The Ad-hoc Dark (roast) Network Travel Mug by Mark Shepard (2009a) is intended to address issues of network surveillance by providing an alternative means of network connectivity and exchange (figure 4.5).9 This ubicomp system allows users to surreptitiously send short text messages to one another across a closed network, using travel mugs that are input devices, displays, and network routers in disguise. Through its design, the system articulates a collective of resources that enable users to avoid, even momentarily, network surveillance systems without having to forgo the uses of networks for simple social communication.

The functionality of the system is based on a design that, like Natural Fuse, illustrates the fundamental notion of ubicomp: at its core, it is a design of connectedness achieved by embedding computational technologies into everyday objects and then networking those objects together.

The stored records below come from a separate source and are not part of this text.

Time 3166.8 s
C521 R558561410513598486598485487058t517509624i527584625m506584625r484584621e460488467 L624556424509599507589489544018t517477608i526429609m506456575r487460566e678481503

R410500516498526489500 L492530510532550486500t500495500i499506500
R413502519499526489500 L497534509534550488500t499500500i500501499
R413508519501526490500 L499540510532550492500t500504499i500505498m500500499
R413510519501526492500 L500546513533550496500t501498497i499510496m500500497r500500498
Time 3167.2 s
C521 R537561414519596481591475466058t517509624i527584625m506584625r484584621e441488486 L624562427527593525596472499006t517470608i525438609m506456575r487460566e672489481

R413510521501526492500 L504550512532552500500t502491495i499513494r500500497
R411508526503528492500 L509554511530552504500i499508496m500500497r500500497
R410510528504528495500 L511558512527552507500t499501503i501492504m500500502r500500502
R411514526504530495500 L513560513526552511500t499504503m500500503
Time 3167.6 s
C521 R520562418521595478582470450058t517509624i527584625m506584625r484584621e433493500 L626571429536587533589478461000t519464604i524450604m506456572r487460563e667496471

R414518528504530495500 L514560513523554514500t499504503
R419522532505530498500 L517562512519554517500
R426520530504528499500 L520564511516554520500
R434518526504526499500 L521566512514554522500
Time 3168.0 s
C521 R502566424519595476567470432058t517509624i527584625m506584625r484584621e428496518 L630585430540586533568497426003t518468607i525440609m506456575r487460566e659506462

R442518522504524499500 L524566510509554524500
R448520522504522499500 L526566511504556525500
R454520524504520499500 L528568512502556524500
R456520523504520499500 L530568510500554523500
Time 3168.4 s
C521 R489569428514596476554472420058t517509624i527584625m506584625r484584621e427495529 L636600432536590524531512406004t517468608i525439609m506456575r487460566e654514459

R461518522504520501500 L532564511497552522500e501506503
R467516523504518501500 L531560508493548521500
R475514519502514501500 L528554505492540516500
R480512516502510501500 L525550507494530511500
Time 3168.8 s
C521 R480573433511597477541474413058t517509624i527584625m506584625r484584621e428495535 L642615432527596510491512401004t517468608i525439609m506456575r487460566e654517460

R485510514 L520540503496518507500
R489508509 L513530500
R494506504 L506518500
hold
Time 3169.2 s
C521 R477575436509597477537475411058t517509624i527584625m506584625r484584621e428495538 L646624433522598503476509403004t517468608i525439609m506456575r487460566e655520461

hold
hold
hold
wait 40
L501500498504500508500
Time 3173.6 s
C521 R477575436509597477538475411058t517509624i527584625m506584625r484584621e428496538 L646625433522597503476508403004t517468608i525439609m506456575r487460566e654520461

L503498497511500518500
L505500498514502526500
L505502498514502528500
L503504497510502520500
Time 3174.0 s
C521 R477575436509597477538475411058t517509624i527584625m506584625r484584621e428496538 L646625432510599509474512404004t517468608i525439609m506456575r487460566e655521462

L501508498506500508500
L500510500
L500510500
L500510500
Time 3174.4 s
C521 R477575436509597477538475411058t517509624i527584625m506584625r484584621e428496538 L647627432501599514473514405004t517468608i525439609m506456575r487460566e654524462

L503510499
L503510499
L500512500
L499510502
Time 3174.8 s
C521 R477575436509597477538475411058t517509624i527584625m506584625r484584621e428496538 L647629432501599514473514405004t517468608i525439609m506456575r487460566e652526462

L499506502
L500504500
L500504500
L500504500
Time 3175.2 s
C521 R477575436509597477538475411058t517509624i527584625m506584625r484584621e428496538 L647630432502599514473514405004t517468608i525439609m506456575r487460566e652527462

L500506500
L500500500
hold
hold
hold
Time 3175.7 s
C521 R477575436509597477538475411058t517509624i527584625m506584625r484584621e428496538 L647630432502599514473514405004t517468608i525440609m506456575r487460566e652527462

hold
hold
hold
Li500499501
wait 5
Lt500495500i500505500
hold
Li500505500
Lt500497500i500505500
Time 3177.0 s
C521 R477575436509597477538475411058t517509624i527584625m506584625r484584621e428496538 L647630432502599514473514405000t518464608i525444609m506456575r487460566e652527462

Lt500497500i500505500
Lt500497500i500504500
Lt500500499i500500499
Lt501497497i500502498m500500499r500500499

The primary component of the Ad-hoc Dark (roast) Network Travel Mug is a common aluminum mug, the kind used to keep drinks warm as one travels

Figure 4.5

Mark Shepard, Ad-hoc Dark (roast) Network Travel Mug (2009a)

to and from work, school, or play. What is different about this mug is that it functions as node within an ad-hoc mesh network—a particular kind of digital network in which each node can function as a router, transmitting data to other nodes along the network. As the coffee mugs/nodes move through space, the network changes in size and capacity as users carrying the mugs come into and drift out of range of one another. When enough Ad-hoc Dark (roast) Network Travel Mugs are near each other, they form a closed network of data transmission and exchange. This network is "dark" not because it is related to coffee but because it is run as a clandestine parallel network that is outside of the reach of electronic monitoring by municipal or commercial networks.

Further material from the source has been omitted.